Serial association of dielectric barrier discharge and gliding arc systems: a novel approach for plasma-activated saline production

Abstract

Plasma-activated saline (PAS) holds immense potential for diverse applications, including antimicrobial activity, anti-inflammatory effects, and cancer therapy. This study introduces a novel approach utilizing a serially associated hybrid plasma discharge system, which combines dielectric barrier discharge (DBD) with a gliding arc plasma jet (GAPJ), to enhance the production of reactive oxygen and nitrogen species (RONS) in saline water.
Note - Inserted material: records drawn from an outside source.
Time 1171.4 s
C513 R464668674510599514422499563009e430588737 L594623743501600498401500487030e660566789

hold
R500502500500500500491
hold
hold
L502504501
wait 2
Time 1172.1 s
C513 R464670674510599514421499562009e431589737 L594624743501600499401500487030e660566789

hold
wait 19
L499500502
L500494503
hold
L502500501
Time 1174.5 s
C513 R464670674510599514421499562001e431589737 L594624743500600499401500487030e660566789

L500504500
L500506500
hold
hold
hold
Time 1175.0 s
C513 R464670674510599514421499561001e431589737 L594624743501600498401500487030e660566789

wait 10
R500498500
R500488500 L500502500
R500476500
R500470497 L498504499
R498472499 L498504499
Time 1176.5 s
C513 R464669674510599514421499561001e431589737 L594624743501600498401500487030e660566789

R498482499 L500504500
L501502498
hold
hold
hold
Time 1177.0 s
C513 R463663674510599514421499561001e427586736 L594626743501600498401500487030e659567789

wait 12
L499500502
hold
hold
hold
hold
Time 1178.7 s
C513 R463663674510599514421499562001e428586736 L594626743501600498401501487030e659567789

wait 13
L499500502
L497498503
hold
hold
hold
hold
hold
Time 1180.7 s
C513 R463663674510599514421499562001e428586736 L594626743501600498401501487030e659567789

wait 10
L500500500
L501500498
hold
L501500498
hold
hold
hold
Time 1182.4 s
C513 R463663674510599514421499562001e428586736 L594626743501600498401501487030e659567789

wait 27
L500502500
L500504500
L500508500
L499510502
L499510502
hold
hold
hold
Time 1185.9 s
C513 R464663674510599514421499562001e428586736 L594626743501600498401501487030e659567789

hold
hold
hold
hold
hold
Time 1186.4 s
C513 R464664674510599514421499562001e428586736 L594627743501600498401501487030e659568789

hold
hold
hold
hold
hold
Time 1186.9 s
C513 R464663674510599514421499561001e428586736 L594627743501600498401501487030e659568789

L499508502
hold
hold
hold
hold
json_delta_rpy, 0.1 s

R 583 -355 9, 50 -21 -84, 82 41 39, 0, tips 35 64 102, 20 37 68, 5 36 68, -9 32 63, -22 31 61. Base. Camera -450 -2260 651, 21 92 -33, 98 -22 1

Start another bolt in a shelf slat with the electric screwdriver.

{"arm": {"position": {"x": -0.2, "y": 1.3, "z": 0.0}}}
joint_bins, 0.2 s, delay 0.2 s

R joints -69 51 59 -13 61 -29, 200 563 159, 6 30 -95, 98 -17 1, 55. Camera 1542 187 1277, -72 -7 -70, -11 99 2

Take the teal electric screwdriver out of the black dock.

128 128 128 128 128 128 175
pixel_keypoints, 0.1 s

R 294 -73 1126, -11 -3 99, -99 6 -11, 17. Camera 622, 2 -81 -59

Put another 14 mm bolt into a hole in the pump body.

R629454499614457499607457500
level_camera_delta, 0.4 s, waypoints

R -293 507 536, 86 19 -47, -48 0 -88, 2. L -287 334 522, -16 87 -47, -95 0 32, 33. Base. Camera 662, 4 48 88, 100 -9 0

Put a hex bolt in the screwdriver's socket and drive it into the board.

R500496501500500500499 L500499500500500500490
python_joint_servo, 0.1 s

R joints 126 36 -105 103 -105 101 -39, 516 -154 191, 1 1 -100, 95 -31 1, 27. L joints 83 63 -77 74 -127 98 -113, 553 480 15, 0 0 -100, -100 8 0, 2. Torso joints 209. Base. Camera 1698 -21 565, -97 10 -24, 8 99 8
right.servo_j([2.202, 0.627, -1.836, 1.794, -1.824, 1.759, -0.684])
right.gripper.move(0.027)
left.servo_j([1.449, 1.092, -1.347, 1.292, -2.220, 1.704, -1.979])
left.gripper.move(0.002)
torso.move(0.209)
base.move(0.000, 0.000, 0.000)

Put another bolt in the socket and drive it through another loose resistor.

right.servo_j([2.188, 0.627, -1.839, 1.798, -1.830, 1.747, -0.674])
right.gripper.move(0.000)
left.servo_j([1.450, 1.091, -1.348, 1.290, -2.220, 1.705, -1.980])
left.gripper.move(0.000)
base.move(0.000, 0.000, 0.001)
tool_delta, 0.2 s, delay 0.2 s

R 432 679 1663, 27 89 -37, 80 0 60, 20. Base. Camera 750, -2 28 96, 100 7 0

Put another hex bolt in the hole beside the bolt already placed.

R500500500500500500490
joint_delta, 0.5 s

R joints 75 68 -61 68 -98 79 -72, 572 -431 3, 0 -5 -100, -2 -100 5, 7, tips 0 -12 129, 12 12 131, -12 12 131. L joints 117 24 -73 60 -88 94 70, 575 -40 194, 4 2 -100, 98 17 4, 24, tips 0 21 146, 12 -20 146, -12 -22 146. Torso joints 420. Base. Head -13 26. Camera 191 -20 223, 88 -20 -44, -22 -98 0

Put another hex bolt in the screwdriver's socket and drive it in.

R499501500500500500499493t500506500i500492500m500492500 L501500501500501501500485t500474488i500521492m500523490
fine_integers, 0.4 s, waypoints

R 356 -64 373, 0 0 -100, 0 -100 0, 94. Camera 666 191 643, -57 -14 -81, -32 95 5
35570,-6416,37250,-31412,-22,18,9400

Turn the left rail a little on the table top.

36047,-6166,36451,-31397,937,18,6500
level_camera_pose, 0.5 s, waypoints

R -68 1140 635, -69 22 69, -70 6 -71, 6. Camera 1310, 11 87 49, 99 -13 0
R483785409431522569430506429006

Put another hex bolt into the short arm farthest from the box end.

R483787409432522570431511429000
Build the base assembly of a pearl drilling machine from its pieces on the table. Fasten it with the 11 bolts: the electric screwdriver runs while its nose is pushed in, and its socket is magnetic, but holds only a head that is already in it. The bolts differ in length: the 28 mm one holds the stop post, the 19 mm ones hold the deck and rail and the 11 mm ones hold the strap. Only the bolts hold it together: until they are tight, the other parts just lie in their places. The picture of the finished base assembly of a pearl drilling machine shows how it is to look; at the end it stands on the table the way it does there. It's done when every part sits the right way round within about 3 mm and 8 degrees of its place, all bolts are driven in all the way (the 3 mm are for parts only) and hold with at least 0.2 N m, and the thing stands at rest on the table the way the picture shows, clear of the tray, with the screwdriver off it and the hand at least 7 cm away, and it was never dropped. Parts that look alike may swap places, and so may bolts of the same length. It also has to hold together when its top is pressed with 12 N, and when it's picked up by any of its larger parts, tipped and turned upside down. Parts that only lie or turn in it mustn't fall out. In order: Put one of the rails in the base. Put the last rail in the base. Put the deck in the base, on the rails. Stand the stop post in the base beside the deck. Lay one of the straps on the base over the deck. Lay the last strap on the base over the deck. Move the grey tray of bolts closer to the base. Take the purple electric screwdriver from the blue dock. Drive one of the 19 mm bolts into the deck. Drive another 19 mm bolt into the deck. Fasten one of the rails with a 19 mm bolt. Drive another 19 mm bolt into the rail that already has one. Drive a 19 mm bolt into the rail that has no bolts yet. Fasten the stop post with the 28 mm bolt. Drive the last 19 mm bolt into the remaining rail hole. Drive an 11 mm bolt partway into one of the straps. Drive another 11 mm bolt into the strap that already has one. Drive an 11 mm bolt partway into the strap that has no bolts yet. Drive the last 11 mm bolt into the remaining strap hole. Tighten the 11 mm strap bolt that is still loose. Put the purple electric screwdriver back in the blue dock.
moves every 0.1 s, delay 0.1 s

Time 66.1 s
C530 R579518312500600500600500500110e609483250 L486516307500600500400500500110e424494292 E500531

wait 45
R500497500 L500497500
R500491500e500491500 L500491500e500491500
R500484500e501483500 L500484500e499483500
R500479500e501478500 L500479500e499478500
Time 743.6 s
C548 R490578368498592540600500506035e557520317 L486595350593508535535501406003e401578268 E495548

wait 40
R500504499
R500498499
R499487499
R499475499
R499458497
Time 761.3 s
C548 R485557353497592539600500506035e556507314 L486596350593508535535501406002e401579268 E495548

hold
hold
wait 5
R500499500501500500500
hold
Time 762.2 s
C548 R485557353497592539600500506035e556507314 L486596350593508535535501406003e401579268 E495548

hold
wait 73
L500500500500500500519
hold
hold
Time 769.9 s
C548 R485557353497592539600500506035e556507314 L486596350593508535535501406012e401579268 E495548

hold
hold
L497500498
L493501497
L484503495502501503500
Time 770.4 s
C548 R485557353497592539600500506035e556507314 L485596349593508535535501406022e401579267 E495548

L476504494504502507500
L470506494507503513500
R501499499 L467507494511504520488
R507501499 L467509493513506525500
The serial configuration of DBD and GAPJ effectively amplifies the generation of RONS, as confirmed by optical emission spectroscopy, which revealed unique emissions associated with nitrogen and oxygen ions. Significant changes in the physicochemical properties of saline were observed, including reductions in pH and increases in oxidation-reduction potential and total dissolved solids, particularly during the initial activation phase. Real-time UV-Vis spectroscopy revealed the formation of key RONS such as hydrogen peroxide (H2O2), ozone (O3), nitrite (NO2‒), and nitrate (NO3‒), with distinct absorption bands emerging in the UV region. Raman spectroscopy further confirmed the impact of plasma treatment on the molecular structure of saline, showing a weakening of the hydrogen-bonding network. This work offers new insights into PAS production using the serial association of DBD and GAPJ, advancing its potential for various therapeutic applications.